L’expert économique Moez Joudi a livré mercredi 5 mars 2014 un constat relatif à la gestion des recettes des biens expropriés à la famille Ben Ali par la troïka. Il rappelle que pas moins de cinq entreprises expropriées ont été déjà vendues, à savoir Tunisiana (reste 10 %), Stafim Peugeot, Ennakl, KIA et Banque de Tunisie. « Si on rajoute les 1,9 milliard de dinars de Tunisie Telecom et avec un simple calcul, indique M. Joudi, on ressort avec un pactole de trois milliards de dinars que la troïka a eu dans ses mains et qu’elle a dilapidé puisqu’elle nous laisse aujourd’hui des déficits partout et des ardoises qui se chiffrent à des milliards de dinars qu’on doit régler !!!! C’est criminel ! A noter que trois milliards de dinars équivalent au coût d’une autoroute jusqu’à Tozeur avec des brettelles vers Sidi Bouzid et Kasserine (6 millions de dinars le coût de 1 Km d’autoroute environ, faites le calcul !!! ».
Business News a vérifié les données présentées par Moez Joudi et voilà ce qui ressort de nos calculs des parts cédées de l’Etat.
La part confisquée dans la Banque de Tunisie a été vendue au français CIC pour un montant de 217 millions de dinars.
La part confisquée dans Ennakl a été vendue au consortium Poulina/Parenin/Amen pour un montant de 231 millions de dinars.
La part confisquée dans Stafim Peugeot a été vendue au Groupe Khechine pour un montant de 166 millions de dinars.
La part confisquée dans City Cars (Kia) a été cédée au consortium Bouchamaoui/Chabchoub pour un montant de 114 millions de dinars.
Quant à Tunisiana, elle a été cédée de gré à gré au qatari Qtel, en violation totale de l’appel d’offres initial et de l’engagement de l’Etat de ne pas céder cette part à un opérateur.
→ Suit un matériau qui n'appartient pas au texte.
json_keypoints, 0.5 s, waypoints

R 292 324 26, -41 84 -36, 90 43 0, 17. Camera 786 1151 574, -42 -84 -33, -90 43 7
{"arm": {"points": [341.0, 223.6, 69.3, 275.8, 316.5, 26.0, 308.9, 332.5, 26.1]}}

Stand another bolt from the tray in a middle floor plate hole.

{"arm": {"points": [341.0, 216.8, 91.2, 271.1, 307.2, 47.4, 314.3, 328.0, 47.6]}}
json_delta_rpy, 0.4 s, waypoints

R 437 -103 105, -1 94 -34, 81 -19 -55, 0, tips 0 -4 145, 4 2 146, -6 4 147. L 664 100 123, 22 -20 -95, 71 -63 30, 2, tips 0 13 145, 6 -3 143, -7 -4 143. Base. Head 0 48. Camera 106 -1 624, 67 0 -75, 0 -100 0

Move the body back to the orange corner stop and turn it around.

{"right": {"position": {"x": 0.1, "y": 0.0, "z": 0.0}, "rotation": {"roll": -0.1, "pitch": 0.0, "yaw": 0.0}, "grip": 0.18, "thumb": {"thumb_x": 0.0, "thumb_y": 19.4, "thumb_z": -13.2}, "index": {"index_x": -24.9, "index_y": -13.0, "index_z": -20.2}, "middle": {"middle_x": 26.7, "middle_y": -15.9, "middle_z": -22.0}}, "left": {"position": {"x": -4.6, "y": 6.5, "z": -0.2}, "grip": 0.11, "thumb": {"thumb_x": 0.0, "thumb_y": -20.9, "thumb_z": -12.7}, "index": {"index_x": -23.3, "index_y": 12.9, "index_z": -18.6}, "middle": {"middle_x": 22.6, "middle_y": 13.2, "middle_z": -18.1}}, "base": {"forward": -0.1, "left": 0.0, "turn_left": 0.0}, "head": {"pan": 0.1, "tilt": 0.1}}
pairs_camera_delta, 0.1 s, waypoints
Le montant final de la transaction n’a pas été dévoilé. Tout ce que l’on sait, c’est que Royal Luxembourg a proposé 305 millions d’euros (plus de 600 millions de dinars) avant de se retirer de l’appel d’offres. Il a été éconduit, quelques jours plus tôt, de l’appel d’offres relatif à la Banque de Tunisie, alors qu’il a été le plus disant. Il a été considéré à l’époque comme opaque.
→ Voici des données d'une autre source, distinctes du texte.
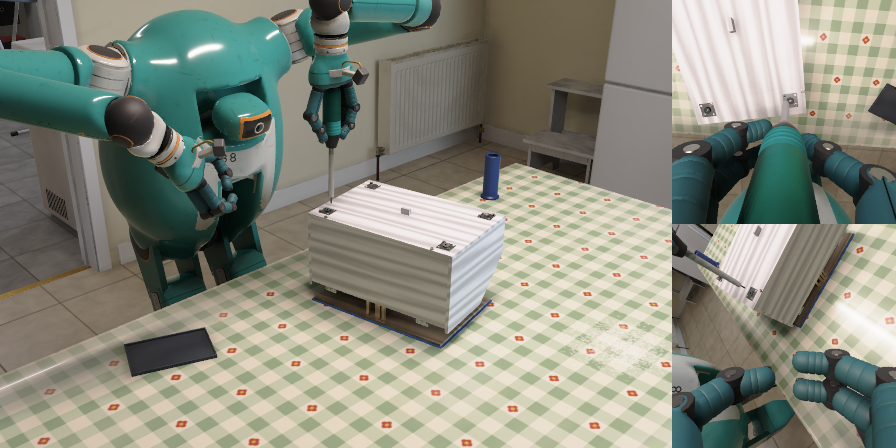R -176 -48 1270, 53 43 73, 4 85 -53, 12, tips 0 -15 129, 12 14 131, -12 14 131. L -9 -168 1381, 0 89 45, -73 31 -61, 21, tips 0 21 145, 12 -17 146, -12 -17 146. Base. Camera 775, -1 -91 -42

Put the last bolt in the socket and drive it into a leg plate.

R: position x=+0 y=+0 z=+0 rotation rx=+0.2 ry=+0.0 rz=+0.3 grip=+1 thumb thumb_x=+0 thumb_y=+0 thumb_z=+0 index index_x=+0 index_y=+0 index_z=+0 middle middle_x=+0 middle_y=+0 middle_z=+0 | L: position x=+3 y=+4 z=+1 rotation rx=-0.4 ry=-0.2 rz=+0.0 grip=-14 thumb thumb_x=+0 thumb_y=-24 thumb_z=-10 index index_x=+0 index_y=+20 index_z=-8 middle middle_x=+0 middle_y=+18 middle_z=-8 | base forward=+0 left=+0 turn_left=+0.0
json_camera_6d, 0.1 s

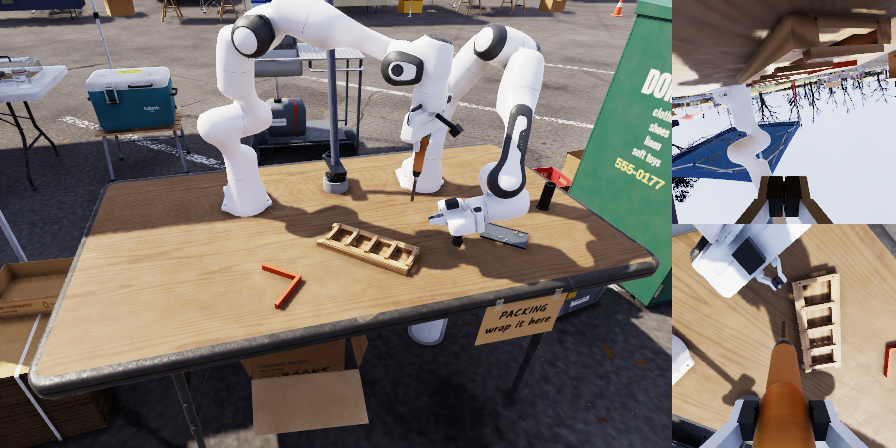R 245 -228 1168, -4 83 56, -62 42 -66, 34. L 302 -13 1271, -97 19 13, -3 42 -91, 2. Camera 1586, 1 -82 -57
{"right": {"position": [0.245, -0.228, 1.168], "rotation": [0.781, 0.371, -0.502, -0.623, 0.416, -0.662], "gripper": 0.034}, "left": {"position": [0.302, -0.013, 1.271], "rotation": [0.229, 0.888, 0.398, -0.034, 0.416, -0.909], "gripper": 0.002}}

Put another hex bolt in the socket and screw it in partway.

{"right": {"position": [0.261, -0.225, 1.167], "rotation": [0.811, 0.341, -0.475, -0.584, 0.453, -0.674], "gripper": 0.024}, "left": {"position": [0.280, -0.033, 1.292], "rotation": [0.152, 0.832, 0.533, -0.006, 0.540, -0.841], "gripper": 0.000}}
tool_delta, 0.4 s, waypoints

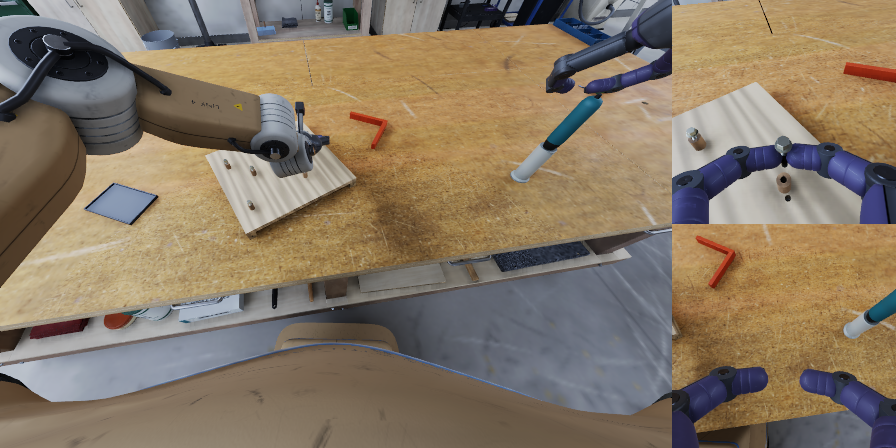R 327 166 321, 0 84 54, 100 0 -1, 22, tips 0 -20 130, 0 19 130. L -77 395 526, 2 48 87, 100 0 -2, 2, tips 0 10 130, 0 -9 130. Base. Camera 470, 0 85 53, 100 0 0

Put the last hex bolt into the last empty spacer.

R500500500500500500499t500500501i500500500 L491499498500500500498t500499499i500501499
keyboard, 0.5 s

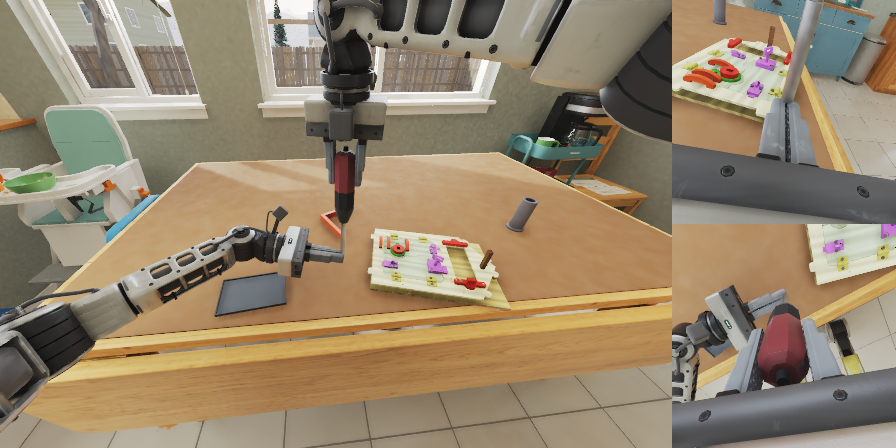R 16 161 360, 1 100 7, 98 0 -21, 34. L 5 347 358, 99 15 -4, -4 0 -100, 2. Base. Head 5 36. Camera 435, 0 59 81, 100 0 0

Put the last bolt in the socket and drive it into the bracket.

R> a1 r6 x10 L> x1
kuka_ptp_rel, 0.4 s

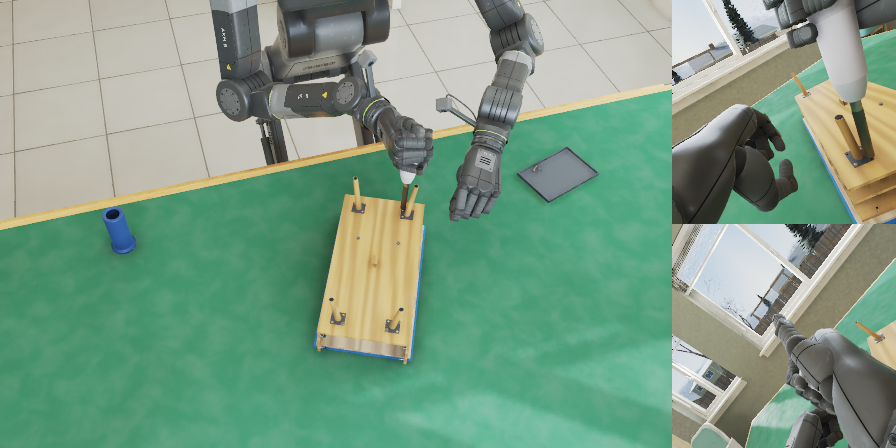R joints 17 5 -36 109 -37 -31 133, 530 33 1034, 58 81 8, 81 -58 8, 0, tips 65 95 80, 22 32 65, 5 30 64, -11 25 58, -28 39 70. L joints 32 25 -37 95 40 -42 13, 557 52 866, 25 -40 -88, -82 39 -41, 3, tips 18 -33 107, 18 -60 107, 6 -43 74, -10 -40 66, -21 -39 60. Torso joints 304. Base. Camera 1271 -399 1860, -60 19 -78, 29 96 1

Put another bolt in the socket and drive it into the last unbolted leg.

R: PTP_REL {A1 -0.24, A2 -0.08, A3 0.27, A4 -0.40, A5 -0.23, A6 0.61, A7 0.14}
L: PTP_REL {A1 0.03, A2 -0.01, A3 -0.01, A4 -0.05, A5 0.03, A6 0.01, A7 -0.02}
Le problème n’est cependant pas dans l’éjection de Royal Luxembourg, mais dans la transaction entre l’Etat tunisien et Qtel, puisque le montant de la cession n’a pas été annoncé publiquement. Une évaluation a été faite à l’époque et tourne autour de 500 millions d’euros.
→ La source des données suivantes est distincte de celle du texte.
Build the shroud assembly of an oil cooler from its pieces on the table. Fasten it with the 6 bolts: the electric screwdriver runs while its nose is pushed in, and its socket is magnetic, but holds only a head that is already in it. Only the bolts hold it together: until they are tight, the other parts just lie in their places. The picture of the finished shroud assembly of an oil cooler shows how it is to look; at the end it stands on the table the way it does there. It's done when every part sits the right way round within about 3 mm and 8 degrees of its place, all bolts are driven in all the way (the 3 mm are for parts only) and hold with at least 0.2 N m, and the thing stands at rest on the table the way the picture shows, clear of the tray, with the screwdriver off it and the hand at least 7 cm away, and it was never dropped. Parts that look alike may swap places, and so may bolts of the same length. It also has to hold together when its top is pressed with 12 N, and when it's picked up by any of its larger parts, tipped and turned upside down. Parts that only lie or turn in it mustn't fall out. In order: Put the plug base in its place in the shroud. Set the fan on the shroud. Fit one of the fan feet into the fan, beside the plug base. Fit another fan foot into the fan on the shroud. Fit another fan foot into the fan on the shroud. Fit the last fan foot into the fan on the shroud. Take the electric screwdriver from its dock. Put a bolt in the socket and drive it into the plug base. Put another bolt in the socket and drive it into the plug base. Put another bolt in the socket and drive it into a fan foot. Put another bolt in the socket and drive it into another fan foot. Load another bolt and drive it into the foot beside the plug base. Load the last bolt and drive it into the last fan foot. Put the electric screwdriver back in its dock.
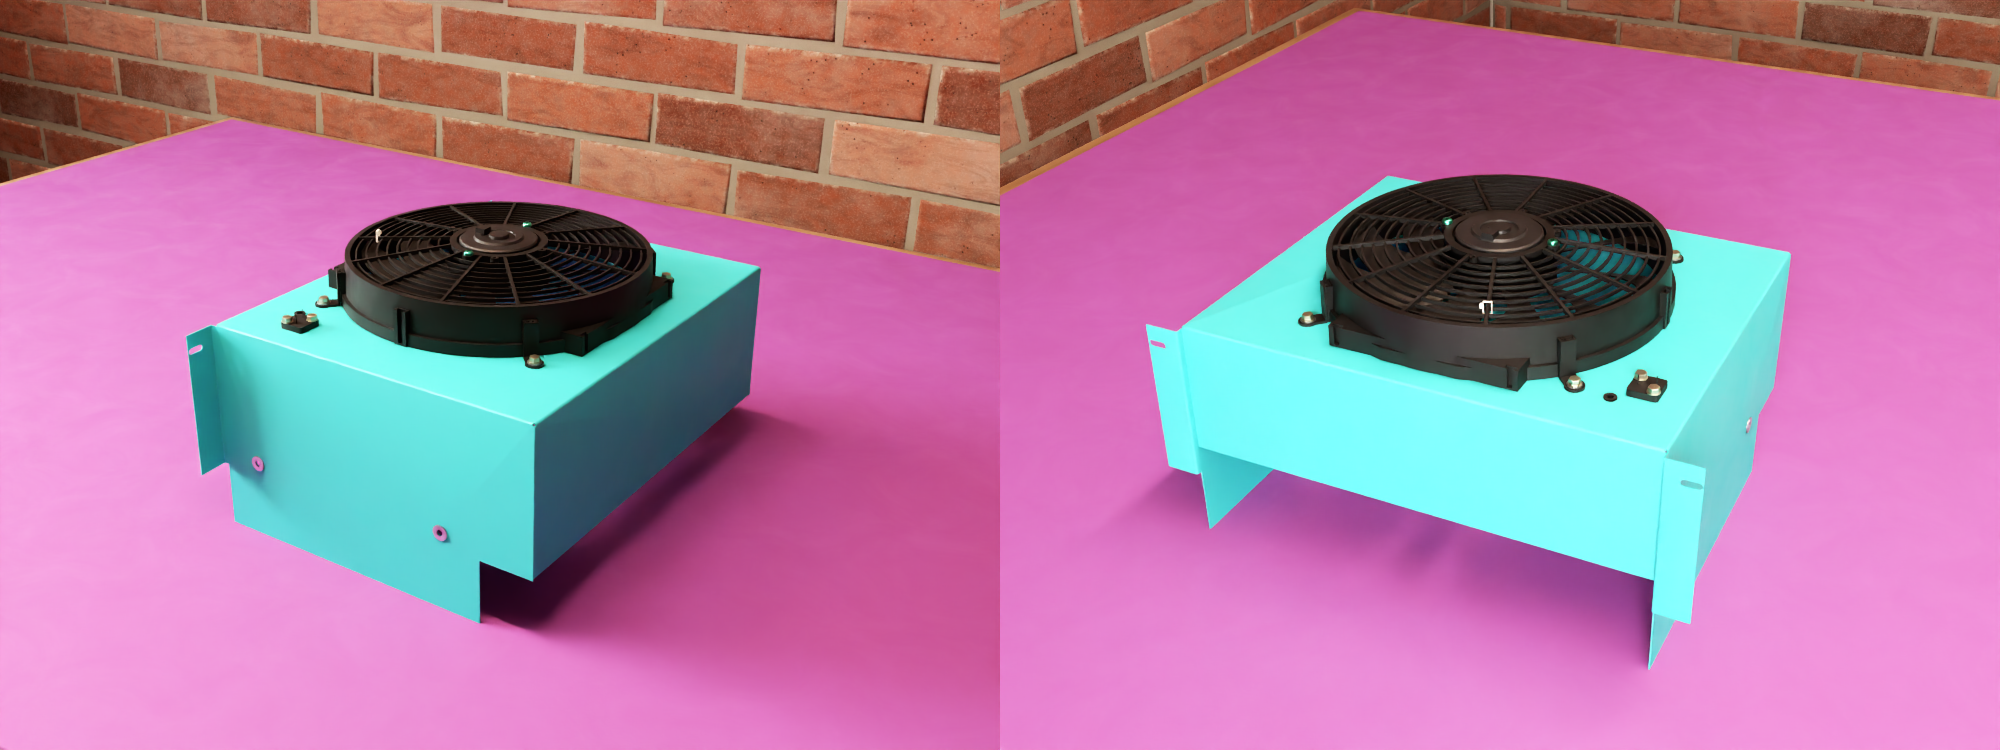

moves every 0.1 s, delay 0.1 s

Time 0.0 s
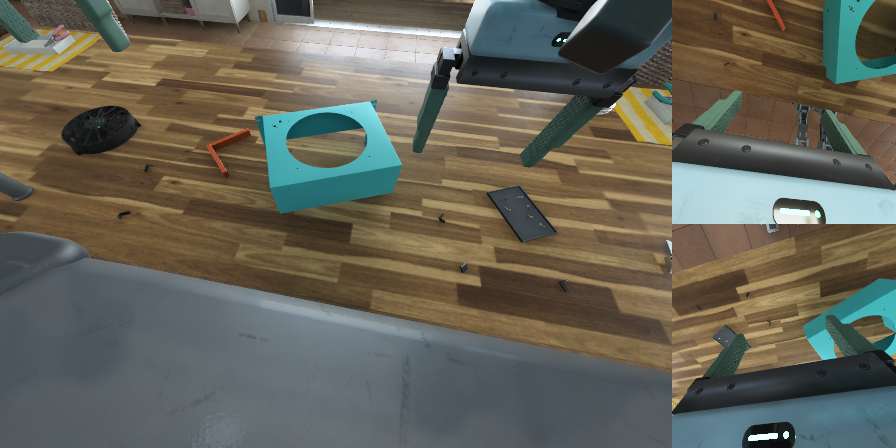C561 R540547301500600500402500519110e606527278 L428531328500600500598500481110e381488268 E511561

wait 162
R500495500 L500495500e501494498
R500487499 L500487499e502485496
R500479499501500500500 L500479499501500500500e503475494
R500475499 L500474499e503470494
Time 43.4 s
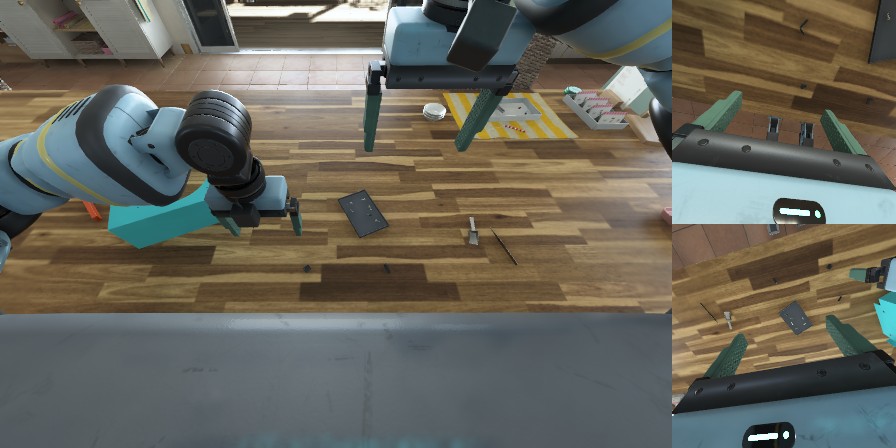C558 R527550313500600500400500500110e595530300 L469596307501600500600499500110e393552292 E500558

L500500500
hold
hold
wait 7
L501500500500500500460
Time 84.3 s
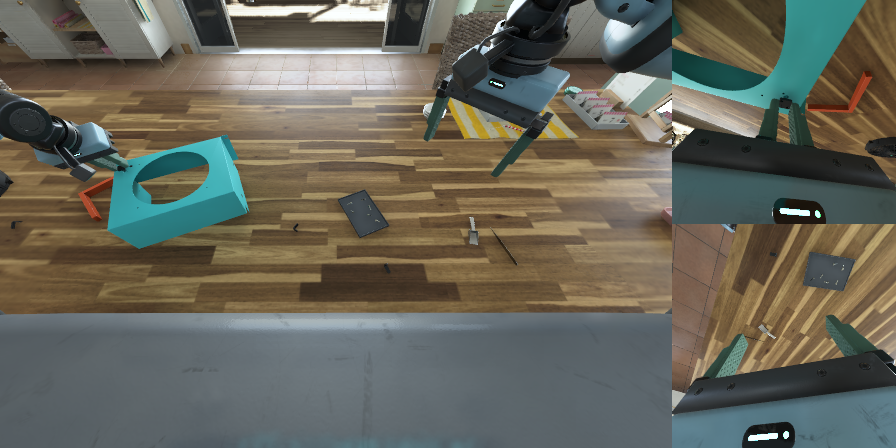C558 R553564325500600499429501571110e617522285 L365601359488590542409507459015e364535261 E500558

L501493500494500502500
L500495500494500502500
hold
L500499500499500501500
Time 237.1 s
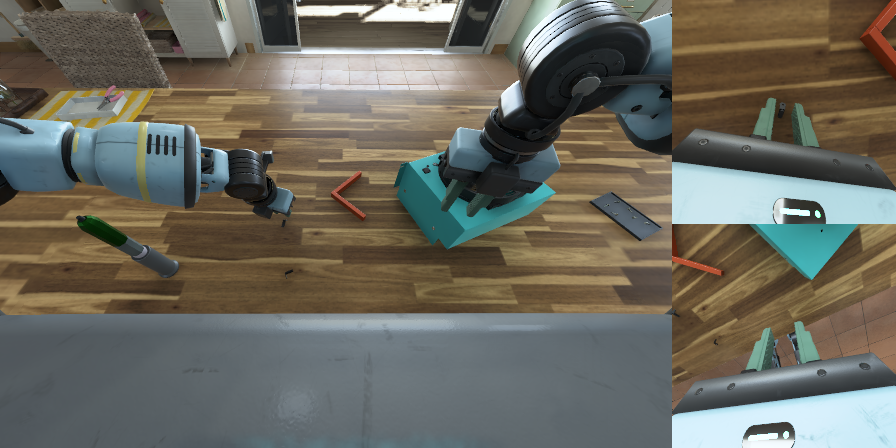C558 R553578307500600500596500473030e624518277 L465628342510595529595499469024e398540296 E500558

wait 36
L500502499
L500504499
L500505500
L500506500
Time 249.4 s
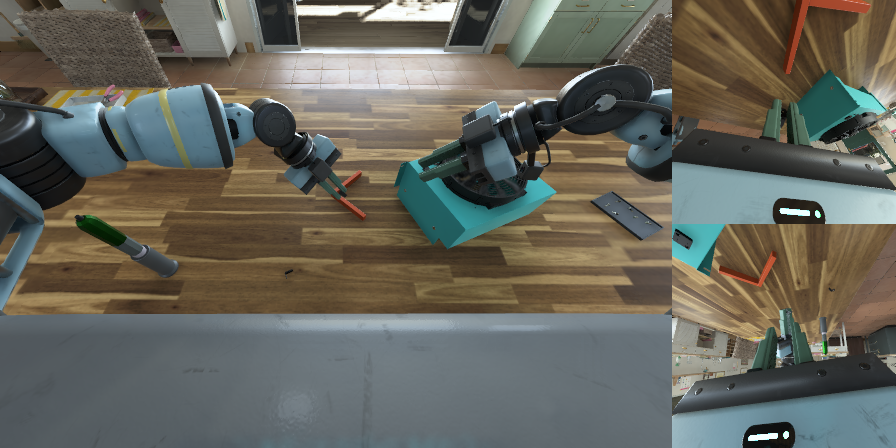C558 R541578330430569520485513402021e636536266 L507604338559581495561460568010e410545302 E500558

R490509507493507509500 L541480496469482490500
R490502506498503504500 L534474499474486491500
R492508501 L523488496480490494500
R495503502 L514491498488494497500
Quoiqu’il en soit, tous ces montants additionnés et auxquels on rajoute la part de vente de Tunisie Telecom laissée par Ben Ali dans les caisses de l’Etat, on atteint facilement les trois milliards de dinars, annoncés par l’expert Moez Joudi.
Précisons que le montant de six millions de dinars donné par l’expert est exagéré.
Business News a contacté un haut cadre du ministère de l’Equipement qui nous a précisé que le coût d’un kilomètre d’autoroute varie entre 4 et 6 millions de dinars, tout compris (études, réalisations, expropriations…). Cet écart est justifié par la nature des terrains tout au long du tronçon et des expropriations à faire. Le montant de six millions de dinars représente donc la fourchette haute.
Toujours est-il que même en considérant la fourchette haute, il est évident que les recettes des expropriations, non prévues initialement dans le budget de l’Etat sous Ben Ali, pouvaient construire cette autoroute qui aurait facilité l’accès à ces régions pour pouvoir y investir et y créer de l’emploi. Au lieu de quoi, la troïka a préféré embaucher en masse et consacrer d’énormes moyens pour l’indemnisation des anciens prisonniers, à travers le recrutement dans la fonction publique.